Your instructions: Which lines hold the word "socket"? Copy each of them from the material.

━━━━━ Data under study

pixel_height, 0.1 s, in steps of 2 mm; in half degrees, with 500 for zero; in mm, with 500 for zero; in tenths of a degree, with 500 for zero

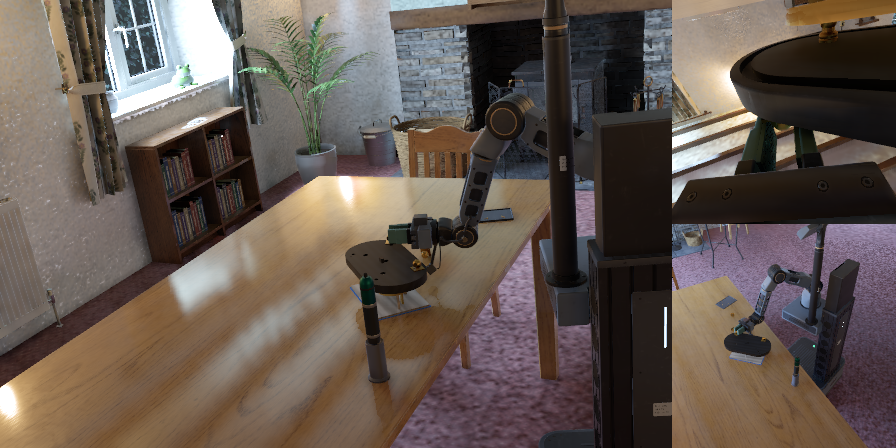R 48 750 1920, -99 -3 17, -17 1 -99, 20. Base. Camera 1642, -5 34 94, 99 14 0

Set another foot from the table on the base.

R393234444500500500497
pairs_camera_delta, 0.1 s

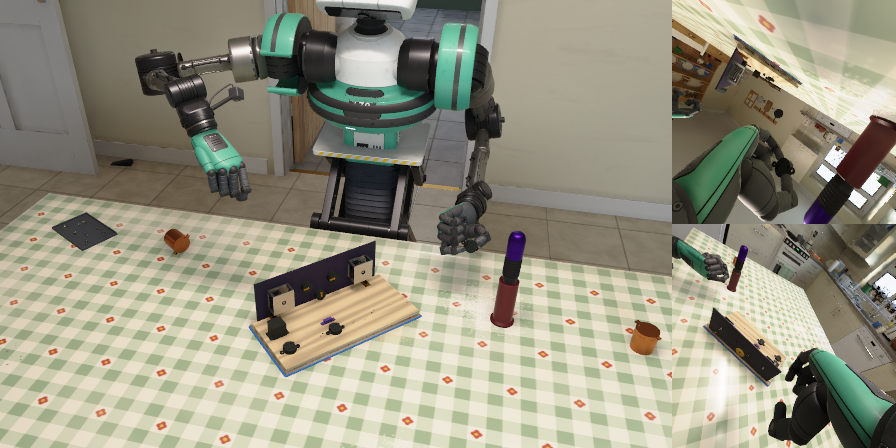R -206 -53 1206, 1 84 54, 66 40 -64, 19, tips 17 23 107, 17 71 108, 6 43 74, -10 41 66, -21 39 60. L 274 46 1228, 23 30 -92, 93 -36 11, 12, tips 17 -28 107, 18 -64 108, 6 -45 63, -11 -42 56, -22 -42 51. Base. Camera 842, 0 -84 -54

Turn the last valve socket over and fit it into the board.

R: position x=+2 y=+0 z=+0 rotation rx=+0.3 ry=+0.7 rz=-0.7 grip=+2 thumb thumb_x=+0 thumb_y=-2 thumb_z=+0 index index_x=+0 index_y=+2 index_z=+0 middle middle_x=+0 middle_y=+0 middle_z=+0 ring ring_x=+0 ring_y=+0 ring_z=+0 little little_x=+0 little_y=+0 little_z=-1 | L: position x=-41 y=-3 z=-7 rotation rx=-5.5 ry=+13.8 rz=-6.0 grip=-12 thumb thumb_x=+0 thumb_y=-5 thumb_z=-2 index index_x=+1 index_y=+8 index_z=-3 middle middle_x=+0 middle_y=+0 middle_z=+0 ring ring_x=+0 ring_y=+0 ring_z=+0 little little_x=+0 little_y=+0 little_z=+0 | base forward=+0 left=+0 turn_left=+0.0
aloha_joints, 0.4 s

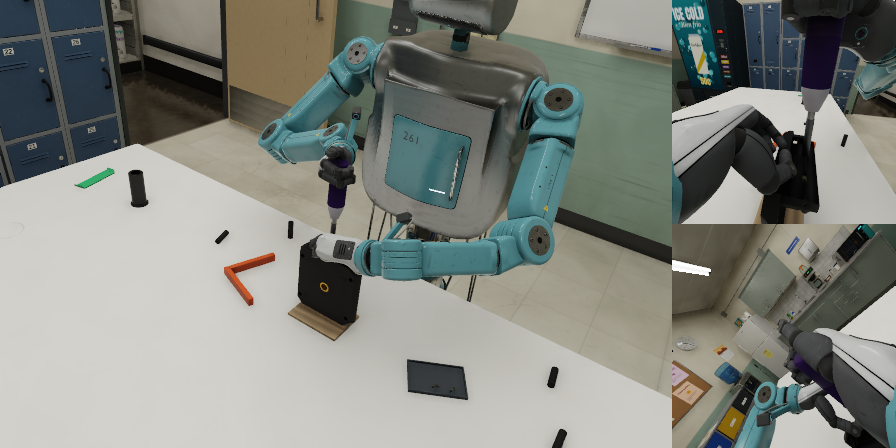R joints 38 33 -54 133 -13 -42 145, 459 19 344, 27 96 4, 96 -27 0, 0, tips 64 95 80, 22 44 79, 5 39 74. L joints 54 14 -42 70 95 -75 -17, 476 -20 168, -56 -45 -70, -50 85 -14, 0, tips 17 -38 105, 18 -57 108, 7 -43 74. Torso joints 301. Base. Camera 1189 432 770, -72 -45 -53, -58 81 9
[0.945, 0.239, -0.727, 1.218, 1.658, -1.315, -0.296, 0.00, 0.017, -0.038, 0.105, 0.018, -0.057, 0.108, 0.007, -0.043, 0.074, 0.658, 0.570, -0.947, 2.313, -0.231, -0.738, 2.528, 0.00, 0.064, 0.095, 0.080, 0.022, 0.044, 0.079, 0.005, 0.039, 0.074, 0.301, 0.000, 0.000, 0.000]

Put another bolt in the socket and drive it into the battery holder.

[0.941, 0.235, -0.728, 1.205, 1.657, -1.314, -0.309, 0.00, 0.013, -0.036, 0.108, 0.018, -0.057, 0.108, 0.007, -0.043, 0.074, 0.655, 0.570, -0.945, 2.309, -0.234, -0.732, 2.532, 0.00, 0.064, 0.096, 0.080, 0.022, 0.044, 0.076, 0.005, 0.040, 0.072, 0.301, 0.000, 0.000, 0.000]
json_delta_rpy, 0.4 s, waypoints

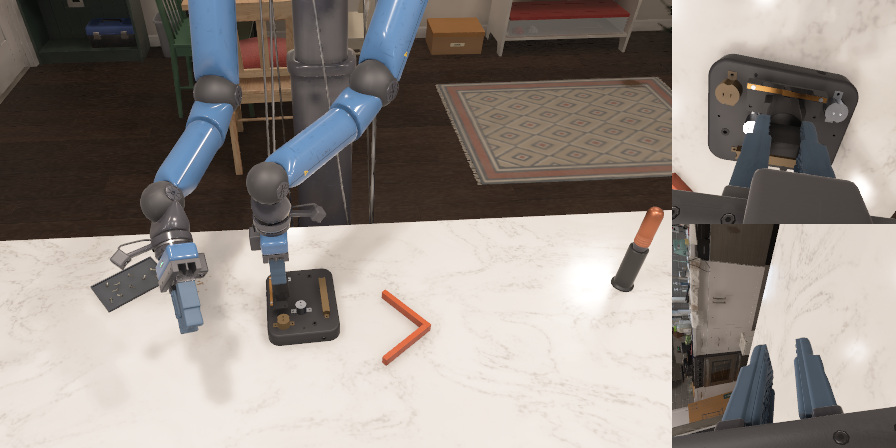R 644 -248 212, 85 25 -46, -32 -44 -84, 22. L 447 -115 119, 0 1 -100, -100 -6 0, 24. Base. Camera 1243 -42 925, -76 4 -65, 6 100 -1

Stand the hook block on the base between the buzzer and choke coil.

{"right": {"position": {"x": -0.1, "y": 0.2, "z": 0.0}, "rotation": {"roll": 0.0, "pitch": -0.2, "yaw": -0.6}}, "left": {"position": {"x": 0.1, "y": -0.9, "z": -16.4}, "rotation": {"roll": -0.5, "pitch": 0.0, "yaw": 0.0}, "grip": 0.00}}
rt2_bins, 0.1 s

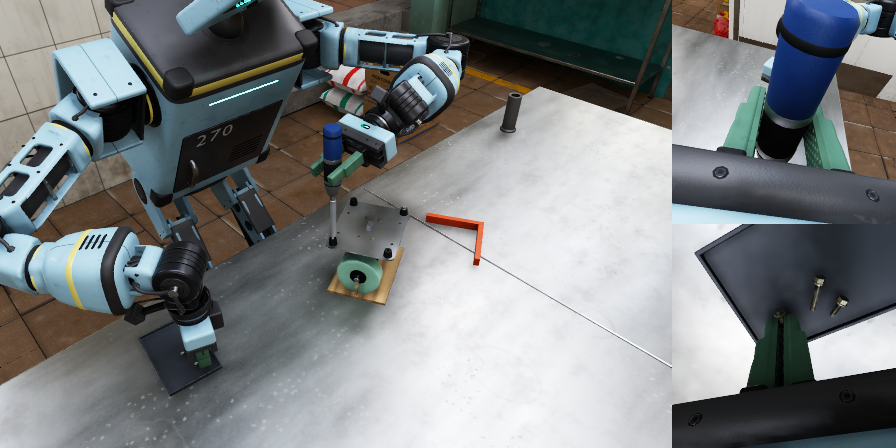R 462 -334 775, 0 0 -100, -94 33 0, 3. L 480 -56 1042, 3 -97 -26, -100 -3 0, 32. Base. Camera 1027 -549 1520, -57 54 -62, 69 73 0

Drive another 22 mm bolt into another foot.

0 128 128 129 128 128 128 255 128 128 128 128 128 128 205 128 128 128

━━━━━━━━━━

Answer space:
Turn the last valve socket over and fit it into the board.
Put another bolt in the socket and drive it into the battery holder.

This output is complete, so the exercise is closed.